Researchers have developed a portable desalination unit, weighing less than 10 kilograms, that can remove particles and salts to generate drinking water.

The suitcase-sized device, developed by Massachusetts Institute of Technology (MIT), automatically generates drinking water that exceeds World Health Organisation quality standards and requires less power to operate than a phone charger. It can also be powered by a small, portable solar panel.

Unlike other portable desalination units that require water to pass through filters, the device is powered by electricity to remove particles from drinking water. Eliminating the need for replacement filters greatly reduces long-term maintenance requirements and could enable the unit to be deployed in remote and severely resource-limited sites, including communities on small islands, refugee encampments and during military operations.

Jongyoon Han, MIT professor of electrical engineering, computer science and biological engineering, said: “This is really the culmination of a 10-year journey that I and my group have been on.

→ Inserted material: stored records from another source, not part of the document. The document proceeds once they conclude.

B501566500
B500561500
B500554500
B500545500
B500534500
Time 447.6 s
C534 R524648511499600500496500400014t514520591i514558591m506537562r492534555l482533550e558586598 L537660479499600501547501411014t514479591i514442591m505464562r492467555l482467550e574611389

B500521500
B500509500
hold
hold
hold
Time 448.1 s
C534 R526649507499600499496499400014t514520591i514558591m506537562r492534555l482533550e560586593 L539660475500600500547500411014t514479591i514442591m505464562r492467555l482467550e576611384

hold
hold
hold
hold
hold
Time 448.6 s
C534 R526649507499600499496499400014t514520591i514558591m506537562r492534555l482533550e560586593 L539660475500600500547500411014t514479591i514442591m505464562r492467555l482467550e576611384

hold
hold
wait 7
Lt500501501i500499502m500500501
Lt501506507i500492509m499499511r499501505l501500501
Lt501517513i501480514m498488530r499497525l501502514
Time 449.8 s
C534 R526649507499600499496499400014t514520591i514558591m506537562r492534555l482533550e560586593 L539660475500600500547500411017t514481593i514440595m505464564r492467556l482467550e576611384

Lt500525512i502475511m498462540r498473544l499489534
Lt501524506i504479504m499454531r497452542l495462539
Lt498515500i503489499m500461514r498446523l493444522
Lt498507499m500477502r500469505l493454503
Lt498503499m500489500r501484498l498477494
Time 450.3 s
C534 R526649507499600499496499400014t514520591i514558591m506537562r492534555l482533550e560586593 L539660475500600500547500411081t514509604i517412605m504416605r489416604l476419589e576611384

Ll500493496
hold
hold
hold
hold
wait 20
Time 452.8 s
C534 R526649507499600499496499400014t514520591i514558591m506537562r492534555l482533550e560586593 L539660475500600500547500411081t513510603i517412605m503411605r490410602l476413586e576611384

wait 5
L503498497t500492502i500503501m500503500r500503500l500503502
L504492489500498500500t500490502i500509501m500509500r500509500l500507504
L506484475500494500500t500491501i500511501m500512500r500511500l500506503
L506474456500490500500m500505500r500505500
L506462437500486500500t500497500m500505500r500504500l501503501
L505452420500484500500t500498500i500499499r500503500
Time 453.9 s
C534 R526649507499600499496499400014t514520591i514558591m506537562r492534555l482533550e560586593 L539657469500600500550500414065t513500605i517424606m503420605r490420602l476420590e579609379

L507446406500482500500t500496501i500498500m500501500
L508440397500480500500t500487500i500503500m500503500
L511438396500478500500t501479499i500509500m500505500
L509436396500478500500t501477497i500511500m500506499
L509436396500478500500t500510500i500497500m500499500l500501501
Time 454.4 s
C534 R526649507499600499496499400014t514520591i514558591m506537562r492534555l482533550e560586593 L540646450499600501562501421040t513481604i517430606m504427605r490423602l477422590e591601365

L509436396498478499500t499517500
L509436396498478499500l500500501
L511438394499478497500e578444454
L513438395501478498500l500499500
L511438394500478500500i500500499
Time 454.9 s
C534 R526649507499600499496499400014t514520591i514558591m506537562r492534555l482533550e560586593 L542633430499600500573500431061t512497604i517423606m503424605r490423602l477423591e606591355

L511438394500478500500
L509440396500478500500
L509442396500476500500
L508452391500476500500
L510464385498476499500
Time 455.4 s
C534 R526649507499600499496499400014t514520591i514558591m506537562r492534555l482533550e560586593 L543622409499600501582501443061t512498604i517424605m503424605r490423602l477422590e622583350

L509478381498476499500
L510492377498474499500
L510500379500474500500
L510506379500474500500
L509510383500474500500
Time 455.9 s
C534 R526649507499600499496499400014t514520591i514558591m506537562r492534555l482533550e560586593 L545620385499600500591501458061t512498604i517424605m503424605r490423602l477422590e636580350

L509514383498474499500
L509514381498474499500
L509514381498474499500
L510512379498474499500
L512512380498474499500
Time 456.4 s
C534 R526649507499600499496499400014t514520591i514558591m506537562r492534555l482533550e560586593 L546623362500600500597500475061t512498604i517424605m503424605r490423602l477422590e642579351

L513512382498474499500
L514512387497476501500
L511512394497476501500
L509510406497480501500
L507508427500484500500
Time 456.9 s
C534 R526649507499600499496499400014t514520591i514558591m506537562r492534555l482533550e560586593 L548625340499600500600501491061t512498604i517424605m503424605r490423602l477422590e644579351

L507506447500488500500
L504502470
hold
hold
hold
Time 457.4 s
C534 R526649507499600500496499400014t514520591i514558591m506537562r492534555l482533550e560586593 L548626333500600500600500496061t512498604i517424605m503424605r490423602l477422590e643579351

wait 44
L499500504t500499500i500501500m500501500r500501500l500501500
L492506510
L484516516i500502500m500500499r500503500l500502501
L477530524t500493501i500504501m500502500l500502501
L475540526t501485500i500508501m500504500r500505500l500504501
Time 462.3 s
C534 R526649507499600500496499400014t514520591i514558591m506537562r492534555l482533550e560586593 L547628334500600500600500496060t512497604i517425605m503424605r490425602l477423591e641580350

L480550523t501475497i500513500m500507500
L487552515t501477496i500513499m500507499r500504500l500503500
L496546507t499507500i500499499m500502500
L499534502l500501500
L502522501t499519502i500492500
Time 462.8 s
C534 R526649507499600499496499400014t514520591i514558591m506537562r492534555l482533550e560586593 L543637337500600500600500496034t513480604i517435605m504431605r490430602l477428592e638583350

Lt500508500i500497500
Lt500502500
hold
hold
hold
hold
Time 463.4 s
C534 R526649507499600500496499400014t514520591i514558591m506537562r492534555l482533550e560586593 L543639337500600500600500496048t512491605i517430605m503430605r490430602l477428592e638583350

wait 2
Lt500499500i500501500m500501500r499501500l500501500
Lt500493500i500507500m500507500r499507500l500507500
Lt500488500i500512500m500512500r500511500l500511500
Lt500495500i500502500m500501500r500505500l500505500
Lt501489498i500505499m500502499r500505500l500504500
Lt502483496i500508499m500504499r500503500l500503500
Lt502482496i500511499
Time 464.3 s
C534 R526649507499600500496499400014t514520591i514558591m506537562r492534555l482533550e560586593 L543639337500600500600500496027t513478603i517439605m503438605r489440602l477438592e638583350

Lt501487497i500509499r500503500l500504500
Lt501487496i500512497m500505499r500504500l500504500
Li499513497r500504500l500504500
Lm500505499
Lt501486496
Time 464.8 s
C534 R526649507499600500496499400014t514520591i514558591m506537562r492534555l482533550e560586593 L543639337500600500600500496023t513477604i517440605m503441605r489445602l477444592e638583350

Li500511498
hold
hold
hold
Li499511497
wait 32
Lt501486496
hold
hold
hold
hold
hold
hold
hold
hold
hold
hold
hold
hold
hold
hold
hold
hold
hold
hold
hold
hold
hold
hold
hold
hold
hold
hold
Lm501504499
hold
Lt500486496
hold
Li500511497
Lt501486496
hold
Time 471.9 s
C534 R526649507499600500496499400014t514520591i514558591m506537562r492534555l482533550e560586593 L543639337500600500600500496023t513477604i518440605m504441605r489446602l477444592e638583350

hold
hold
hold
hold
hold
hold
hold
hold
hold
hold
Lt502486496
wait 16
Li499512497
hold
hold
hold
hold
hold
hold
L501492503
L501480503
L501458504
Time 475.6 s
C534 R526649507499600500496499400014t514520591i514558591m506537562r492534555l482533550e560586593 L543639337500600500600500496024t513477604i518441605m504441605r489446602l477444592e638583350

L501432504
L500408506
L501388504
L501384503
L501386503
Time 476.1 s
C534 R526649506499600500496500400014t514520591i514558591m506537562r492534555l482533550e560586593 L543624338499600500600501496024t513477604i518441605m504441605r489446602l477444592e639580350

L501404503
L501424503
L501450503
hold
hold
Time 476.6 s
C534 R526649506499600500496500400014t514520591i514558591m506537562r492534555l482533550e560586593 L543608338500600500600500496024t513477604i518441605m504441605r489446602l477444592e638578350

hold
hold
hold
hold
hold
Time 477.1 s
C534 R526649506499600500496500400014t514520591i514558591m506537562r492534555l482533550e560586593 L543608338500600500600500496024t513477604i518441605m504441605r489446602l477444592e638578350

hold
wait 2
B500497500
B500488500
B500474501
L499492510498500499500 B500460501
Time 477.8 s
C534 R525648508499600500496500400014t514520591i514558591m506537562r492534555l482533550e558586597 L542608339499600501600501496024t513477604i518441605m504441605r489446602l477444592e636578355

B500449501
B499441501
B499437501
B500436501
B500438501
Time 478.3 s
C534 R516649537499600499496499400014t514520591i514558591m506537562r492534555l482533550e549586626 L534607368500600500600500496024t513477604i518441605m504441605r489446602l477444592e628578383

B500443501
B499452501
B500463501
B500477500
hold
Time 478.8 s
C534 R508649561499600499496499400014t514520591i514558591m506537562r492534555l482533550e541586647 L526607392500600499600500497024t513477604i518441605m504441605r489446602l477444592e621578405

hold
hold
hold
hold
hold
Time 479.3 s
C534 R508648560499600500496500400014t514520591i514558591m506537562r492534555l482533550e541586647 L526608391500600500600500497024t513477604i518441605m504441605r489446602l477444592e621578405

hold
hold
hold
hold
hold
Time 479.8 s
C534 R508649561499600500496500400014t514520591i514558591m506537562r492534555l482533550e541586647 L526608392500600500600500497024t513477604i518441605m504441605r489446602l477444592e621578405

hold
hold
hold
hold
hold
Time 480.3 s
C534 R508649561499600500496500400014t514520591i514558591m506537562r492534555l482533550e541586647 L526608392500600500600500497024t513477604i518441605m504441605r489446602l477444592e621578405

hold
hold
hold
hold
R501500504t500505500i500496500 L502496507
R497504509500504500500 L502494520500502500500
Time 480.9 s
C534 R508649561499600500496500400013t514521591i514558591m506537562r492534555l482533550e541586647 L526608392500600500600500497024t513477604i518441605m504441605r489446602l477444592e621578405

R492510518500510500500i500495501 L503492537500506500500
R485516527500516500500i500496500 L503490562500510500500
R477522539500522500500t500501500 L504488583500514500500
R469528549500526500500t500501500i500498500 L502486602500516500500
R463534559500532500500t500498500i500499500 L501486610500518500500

"We worked for years on the physics behind individual desalination processes, but pushing all those advances into a box, building a system, and demonstrating it in the ocean, that was a really meaningful and rewarding experience for me.”

Filter-free technology

Commercially available portable desalination units typically require high-pressure pumps to push water through filters, which are very difficult to miniaturise without compromising the energy-efficiency of the device. Instead, the MIT unit relies on a technique called ion concentration polarisation (ICP), which was pioneered by Han’s group more than 10 years ago.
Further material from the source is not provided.